One day he shows up at school, and his hair is cut, and you can’t tell him you like how soft it makes him look. He’s taller, bigger, prettier somehow, and all the scars he’d gotten in your company have faded. So have yours, though you still know exactly where they used to be. There’s a few reminders somewhere, and they’ll show up during summer when you tan and the scarred skin tells little stories of particularly nasty falls from your skateboards. The ones he left on you with his hands were never harsh enough to etch themselves permanently, but you wish they were.
In 9th grade he asks you to prom. You haven’t talked in almost three years, but he asks you to prom.
”You know, my friends and I don’t have anyone to go with, to prom, that is.” he says while you are dancing with him during P.E. He doesn’t look at you while he says it, and his hands are barely on you but you can feel how warm they are still.
When you say nothing, he doesn’t either. Your teachers are yelling instructions over the music, and you find yourself realizing he is dancing the part that a woman usually would.
”We could go, you know.” he says. You have to pretend it doesn’t make your stomach drop, and you have to form a response that doesn’t convey how much you’ve wanted this.
Yes, yes, yes, please. Lets ditch prom, lets go home to your house on the street where we grew up and lets find the tree we carved our initials into and lets kiss there, just once. If you’d just grant me this one kiss, please, I’d be satiated forever.

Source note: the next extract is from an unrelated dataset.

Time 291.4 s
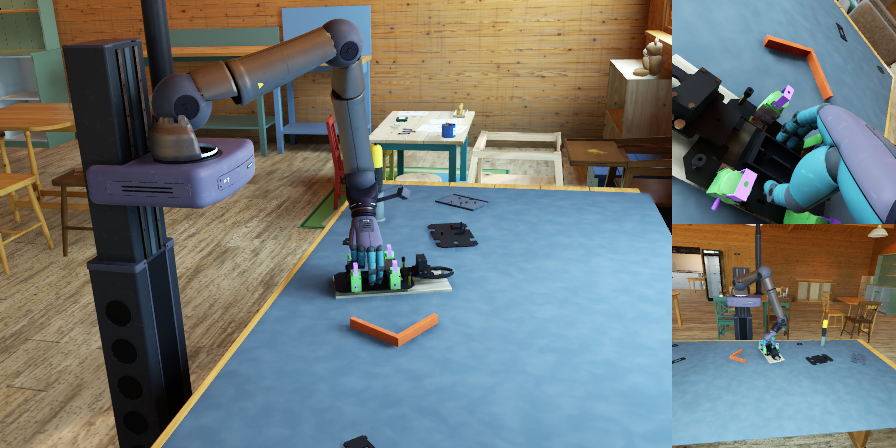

You say none of it, just hum and tell him ”Sure”.
He doesn’t compliment you when you dress up for prom, and you don’t compliment him either. There’s still a knowing though, a silent understanding or exchange. He looks at you, and you just know, and hopefully he knows you think he looks more beautiful than ever when you sneak glances at him across the tables.
He’s never been a dancer. He’s so tall now, lanky and long limbs and pointed shoulders, he’s never carried himself well and it shows more than ever when he pulls you out on the dance floor. He still dances though, all evening, even when your legs feel like they’ll give out and you’re parched for water, his hands wrap around your waist and your shoulder and he keeps you close. He still doesn’t speak, after all these years – he says nothing. He just leans his head against your shoulder, and sways with you at your 9th grade prom.
You don’t know it yet, but it’s the last time you’ll ever touch him.
He doesn’t speak, he doesn’t try to kiss you, he just holds you in front of your friends and teachers and the world.
When you start high school you part with him. Probably forever. He chooses a high school, and you pick another. You’ll hear through some friends later on that he elected to study technology, and it suits him. His father still lives at home, at the end of that street, and you bet his walls are different.
When you’re 22 you still dream of him. You still love him. When you are 22 years old and taste blood you still think of him.